Normally, CloudWatch Alarm Actions are edge-triggered (that is, an Action occurs only when the alarm transitions from OK to ALARM or vice-versa). However, if the Alarm Action is an AutoScaling policy the Alarm keeps on triggering the AutoScaling policy periodically, so that if the alarm goes further out of spec, higher scaling tiers can be activated. (For example, the CPU usage goes to 75% and an instance is added. However, that doesn't make the load go down enough yet, and after an (undefined) while the policy is activated again and another instance is added).

The question is, how to set up step scaling policies to achieve the scaling that the user wants?

Solution 1: Two alarms, two policies

This is what I see most on the internet--a separate alarm and a separate scaling policy for scaling out and scaling in.
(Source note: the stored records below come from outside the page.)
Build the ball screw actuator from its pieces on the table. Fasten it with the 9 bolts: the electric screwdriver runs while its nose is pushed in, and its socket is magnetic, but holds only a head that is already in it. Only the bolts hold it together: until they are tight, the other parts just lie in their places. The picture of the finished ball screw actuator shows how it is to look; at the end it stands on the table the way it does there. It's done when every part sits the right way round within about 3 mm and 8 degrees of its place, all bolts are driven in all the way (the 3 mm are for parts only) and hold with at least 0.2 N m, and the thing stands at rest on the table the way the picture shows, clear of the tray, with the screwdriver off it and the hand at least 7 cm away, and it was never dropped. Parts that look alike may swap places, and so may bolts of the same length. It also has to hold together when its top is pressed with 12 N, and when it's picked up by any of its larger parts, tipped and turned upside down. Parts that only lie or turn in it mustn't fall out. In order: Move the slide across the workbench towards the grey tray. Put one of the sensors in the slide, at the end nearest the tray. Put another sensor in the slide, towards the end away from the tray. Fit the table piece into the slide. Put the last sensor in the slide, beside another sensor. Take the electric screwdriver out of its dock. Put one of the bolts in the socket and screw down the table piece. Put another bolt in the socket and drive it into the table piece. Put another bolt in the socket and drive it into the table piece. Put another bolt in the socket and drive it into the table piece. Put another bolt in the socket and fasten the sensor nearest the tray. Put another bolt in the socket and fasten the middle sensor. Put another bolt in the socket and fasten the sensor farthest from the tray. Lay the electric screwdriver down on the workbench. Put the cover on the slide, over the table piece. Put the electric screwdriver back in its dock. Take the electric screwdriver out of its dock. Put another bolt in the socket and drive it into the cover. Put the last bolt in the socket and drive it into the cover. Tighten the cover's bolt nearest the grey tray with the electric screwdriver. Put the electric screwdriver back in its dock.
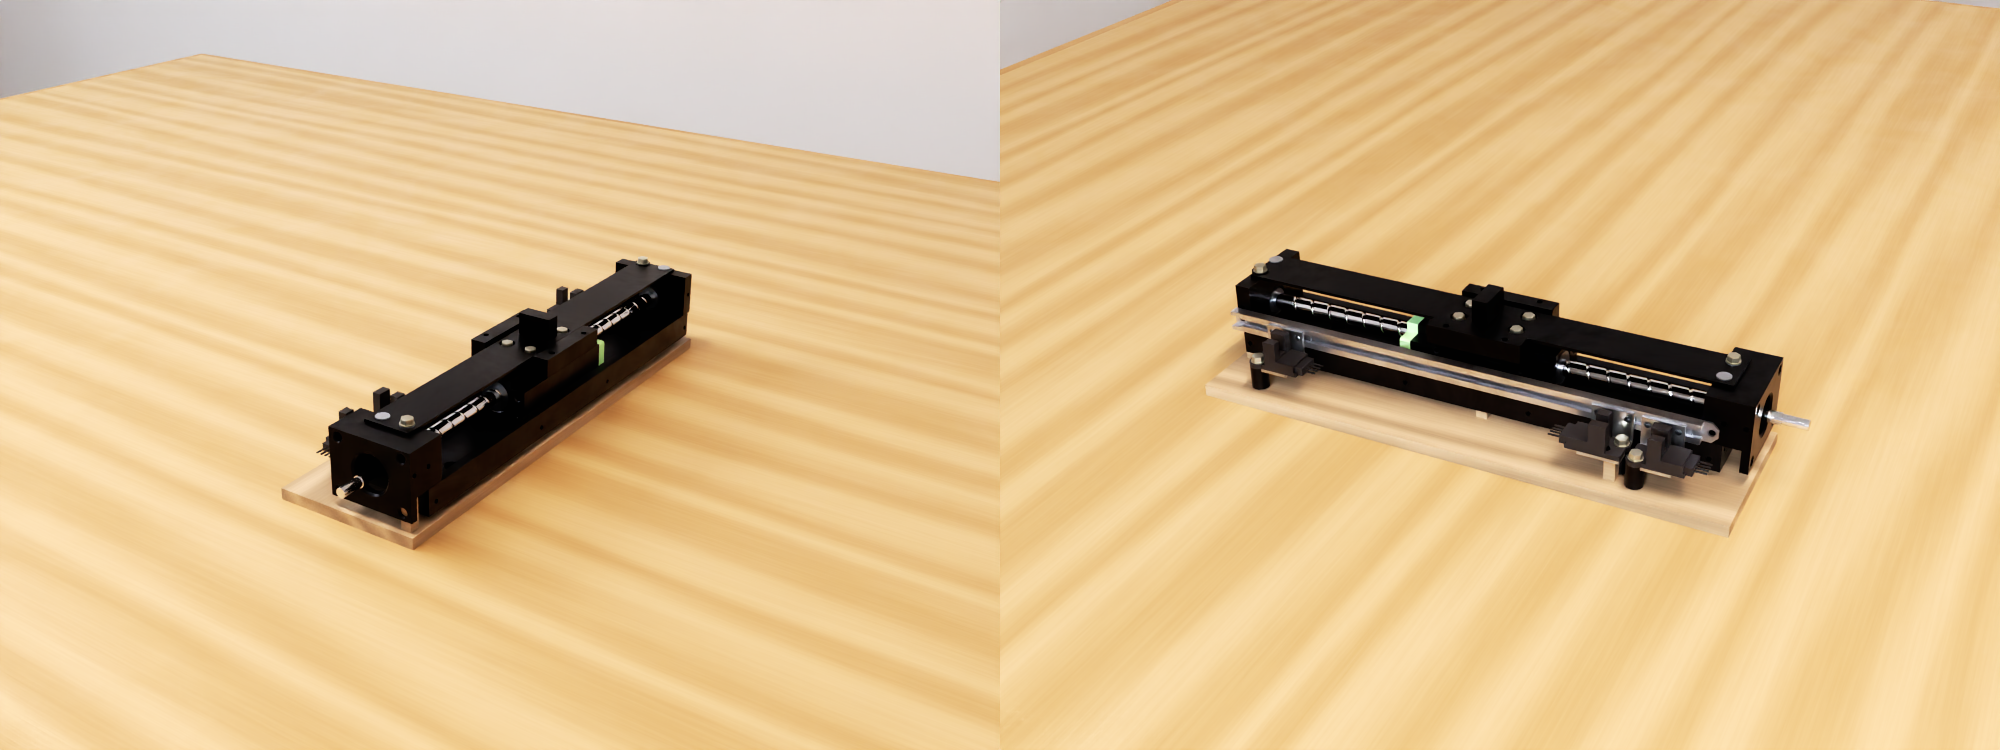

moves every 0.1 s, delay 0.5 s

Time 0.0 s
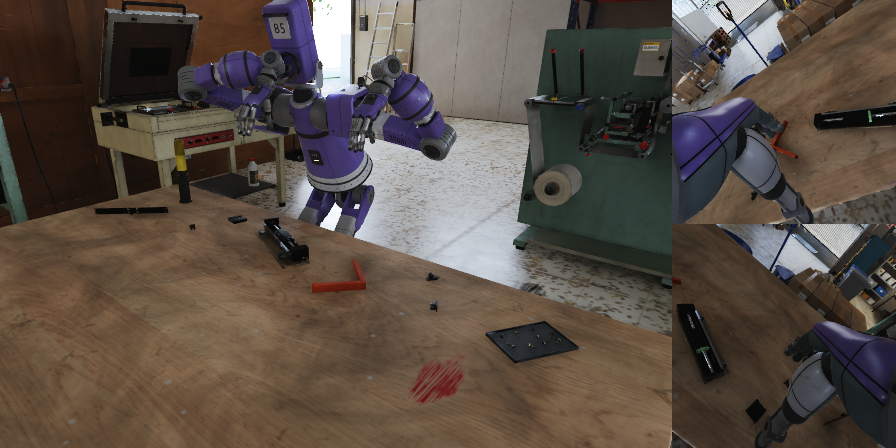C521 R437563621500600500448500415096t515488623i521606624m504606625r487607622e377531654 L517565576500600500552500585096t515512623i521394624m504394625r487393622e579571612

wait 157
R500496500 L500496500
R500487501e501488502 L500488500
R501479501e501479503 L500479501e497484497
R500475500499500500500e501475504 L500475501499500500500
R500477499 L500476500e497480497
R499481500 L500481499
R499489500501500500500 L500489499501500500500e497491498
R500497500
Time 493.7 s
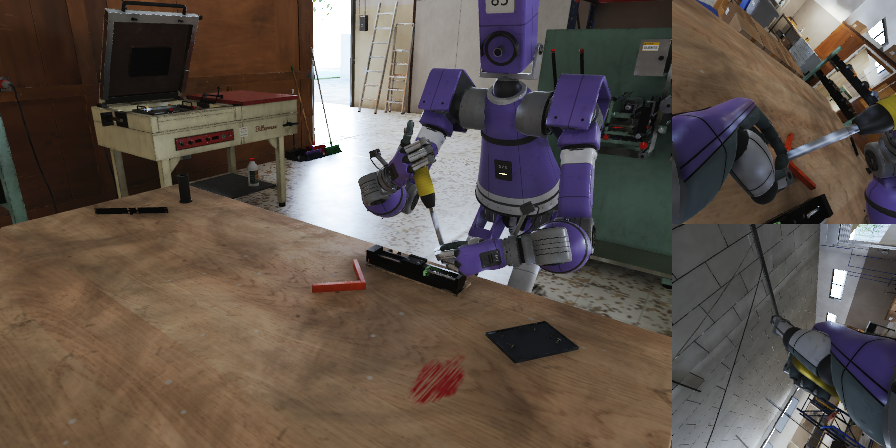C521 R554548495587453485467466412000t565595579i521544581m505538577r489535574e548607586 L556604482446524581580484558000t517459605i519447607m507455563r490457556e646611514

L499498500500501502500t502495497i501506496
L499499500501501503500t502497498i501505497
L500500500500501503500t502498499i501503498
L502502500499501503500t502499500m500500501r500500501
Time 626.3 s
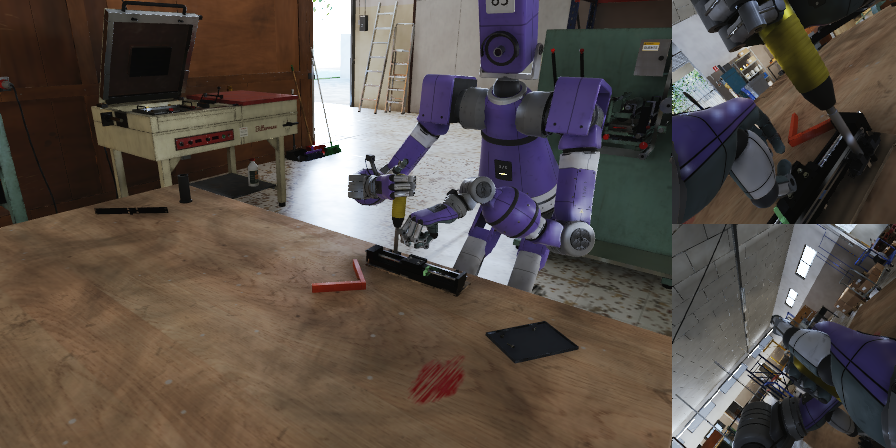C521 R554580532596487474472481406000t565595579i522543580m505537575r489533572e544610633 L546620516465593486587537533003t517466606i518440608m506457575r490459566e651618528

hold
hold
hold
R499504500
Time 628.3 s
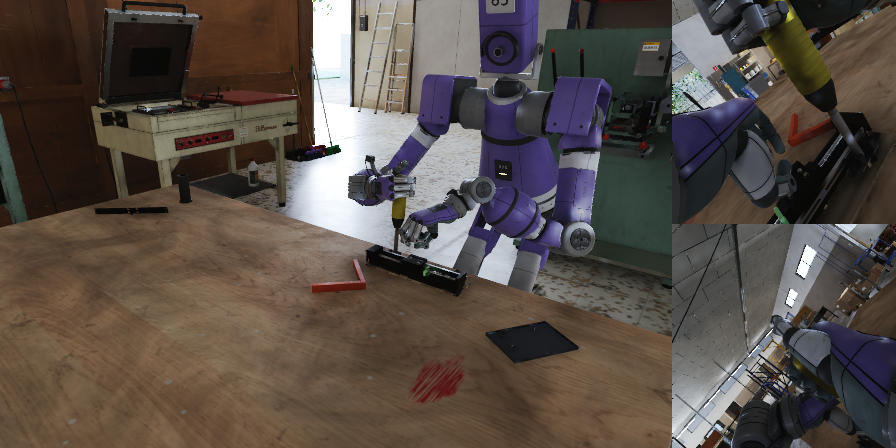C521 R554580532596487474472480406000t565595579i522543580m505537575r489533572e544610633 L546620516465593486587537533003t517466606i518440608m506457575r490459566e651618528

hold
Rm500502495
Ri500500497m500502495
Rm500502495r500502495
Seems inefficient, resource-wise.

Also, AutoScaling policies seem to imply they can both scale in and scale out in a single policy, but you'd never take advantage of that in this way.

               -3       -1                                     +1       +3        
           │        │        │                            │         │         │   
  Metric   ├────────┼────────┼────────────────────────────┼─────────┼─────────┤   
           │        │        │                            │         │         │   
                                                                                  
           0%      10%      30%                          70%        90%      100% 
                                                                                  
                                                          ║                       
   Alarm1                                     > 70%       ║                       
                                                          ║                       
                                                               +1        +3       
                                                          │         │             
  Policy1                                                 ├─────────┼─────────▶   
                                                          │         │             
                                                                                  
                                                          0        +20            
                                                                                  
                             ║                                                    
   Alarm2           < 30%    ║                                                    
                             ║                                                    
               -3       -1                                                        
                    │        │                                                    
  Policy2 ◀─────────┼────────┤                                                    
                    │        │                                                    
                                                                                  
                  -60       -40

Solution 2: One alarm, one policy

Ideally, it seems like I would want just a single alarm/metric/scalingpolicy configuration. But I don't know if this would even work, it would require that the scaling policy is activated on both sides of the CloudWatch alarm, and it might not do that.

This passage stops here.